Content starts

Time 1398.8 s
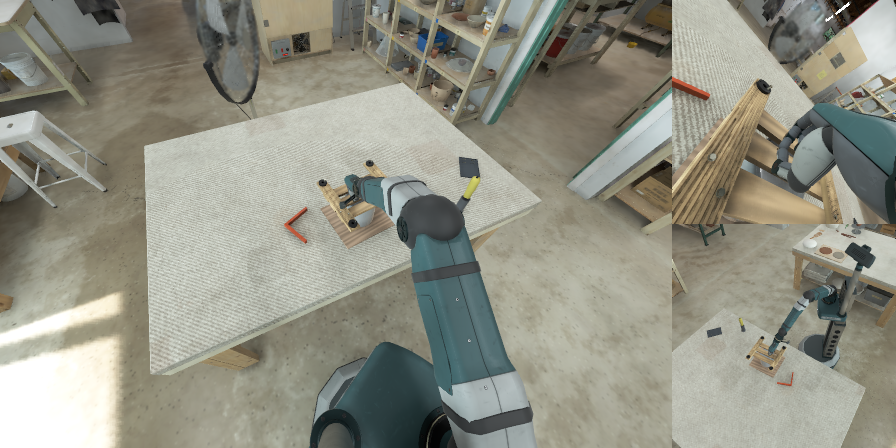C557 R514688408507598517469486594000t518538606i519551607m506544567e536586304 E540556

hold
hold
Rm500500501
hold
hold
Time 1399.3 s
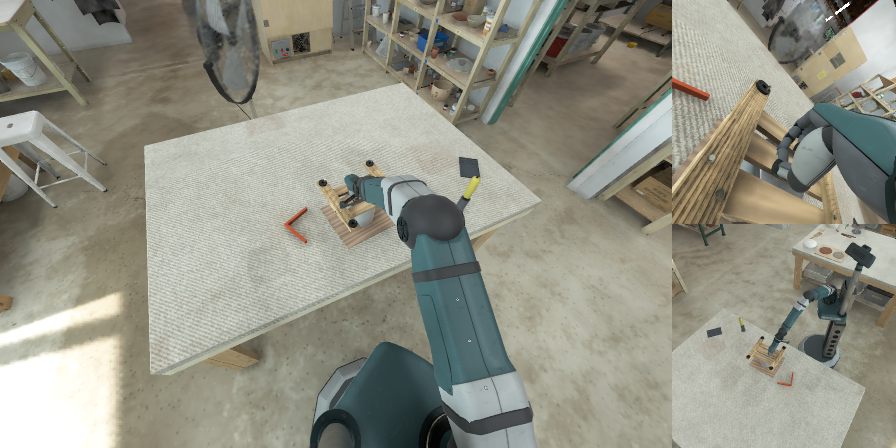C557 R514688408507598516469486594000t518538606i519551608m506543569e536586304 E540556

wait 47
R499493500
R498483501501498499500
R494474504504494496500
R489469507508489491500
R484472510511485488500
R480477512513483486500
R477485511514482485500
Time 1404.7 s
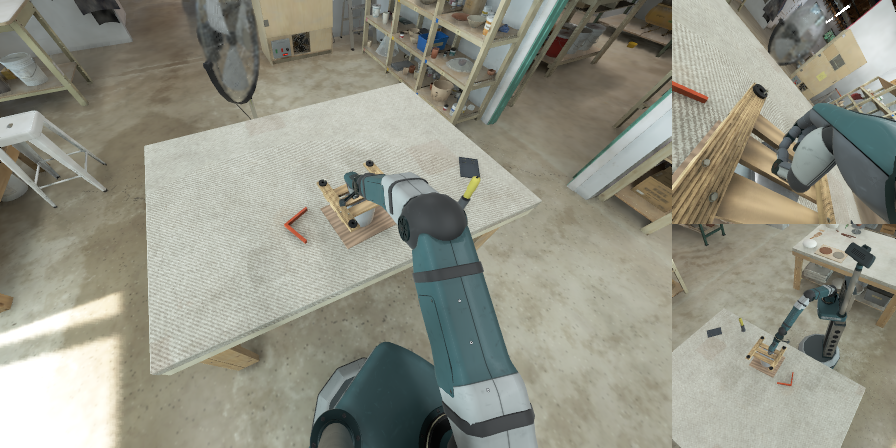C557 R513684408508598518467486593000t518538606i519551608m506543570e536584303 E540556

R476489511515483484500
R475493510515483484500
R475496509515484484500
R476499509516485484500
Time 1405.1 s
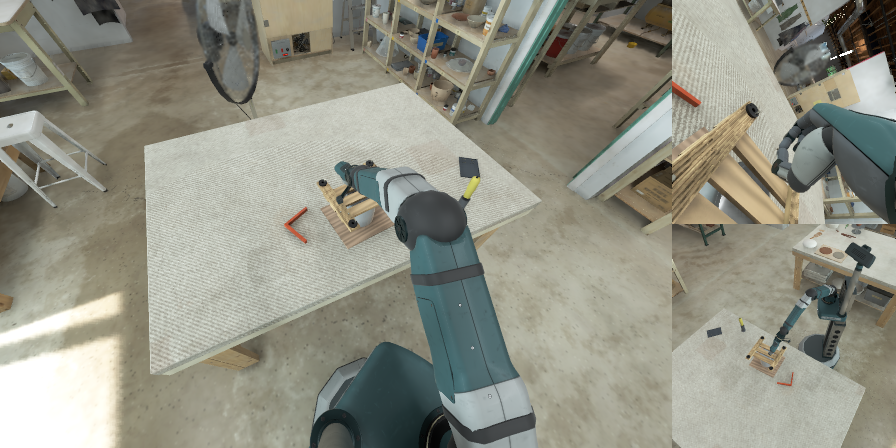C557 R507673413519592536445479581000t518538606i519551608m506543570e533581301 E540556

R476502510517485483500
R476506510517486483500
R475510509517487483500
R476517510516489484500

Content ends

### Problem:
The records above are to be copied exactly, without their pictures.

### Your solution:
Time 1398.8 s
C557 R514688408507598517469486594000t518538606i519551607m506544567e536586304 E540556

hold
hold
Rm500500501
hold
hold
Time 1399.3 s
C557 R514688408507598516469486594000t518538606i519551608m506543569e536586304 E540556

wait 47
R499493500
R498483501501498499500
R494474504504494496500
R489469507508489491500
R484472510511485488500
R480477512513483486500
R477485511514482485500
Time 1404.7 s
C557 R513684408508598518467486593000t518538606i519551608m506543570e536584303 E540556

R476489511515483484500
R475493510515483484500
R475496509515484484500
R476499509516485484500
Time 1405.1 s
C557 R507673413519592536445479581000t518538606i519551608m506543570e533581301 E540556

R476502510517485483500
R476506510517486483500
R475510509517487483500
R476517510516489484500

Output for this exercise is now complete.